On the other hand, passive learners tend to prefer an auditory intake of information, through lecture and logical presentations. These students may prefer isolated testing methods, such as quizzes and flashcards, that check what they have learned.
Because one class is likely to comprise students who have different learning styles and preferences, it helps to switch up your presentation of the material and the testing methods you employ.
Integrating learning styles
Active learning and passive learning appear to be polar opposites. However, there are ways to combine both styles to highlight the effectiveness of each. Here are some suggestions on how to help your students reap the benefits of both active and passive learning.
- Have students complete assigned readings at home and take active notes on themes, questions, and important quotes. At the start of class, have students self-organize into small groups to share their ideas. Finally, have one person from each group present either a quote or question and explain why they thought it was important.
- After a role play, debate, or game, create a PowerPoint presentation that summarizes key points. This presentation helps highlight key information for synthesis and connects the dots between what occurred during an active learning exercise and the lesson plan.

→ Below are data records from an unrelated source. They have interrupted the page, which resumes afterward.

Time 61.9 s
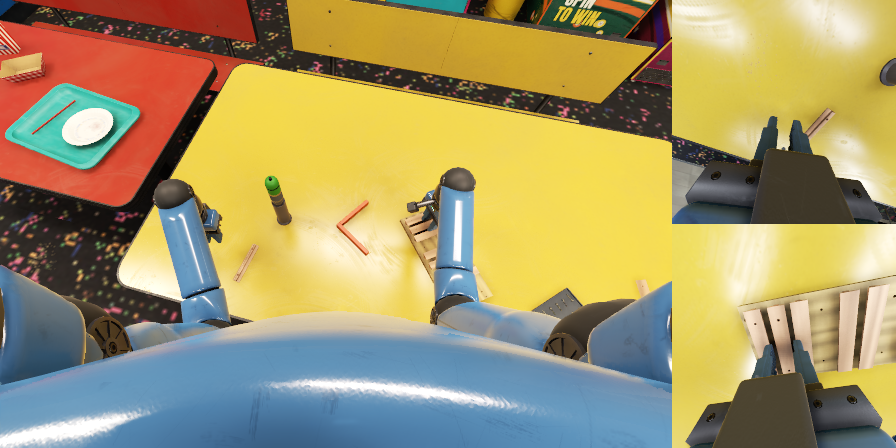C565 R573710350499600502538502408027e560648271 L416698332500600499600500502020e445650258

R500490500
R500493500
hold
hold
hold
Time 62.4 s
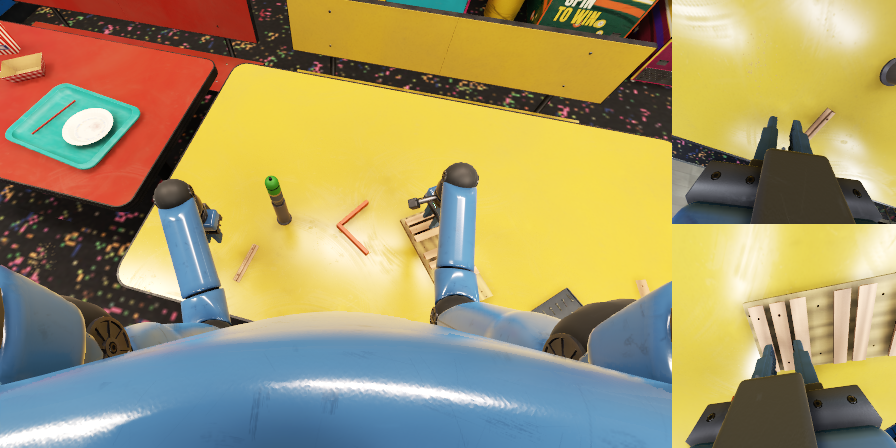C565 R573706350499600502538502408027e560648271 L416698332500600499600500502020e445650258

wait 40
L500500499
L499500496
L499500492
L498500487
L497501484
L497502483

- After a long lecture, have students individually write down five test question predictions. In small groups, have them put together a mini-assessment with the best questions. After the mini-tests are written, have students swap tests with another group, take the tests, and see how well they score.
Each student is different
Ultimately, neither learning style is better — both active learning and passive learning are valid methods of absorbing information. Each student has a different way of understanding and engaging with new information. That level of engagement can even differ from one subject to another! At the end of the day, variety is the key to developing engaging lesson plans — don’t alienate passive learners, but don’t neglect active learners either.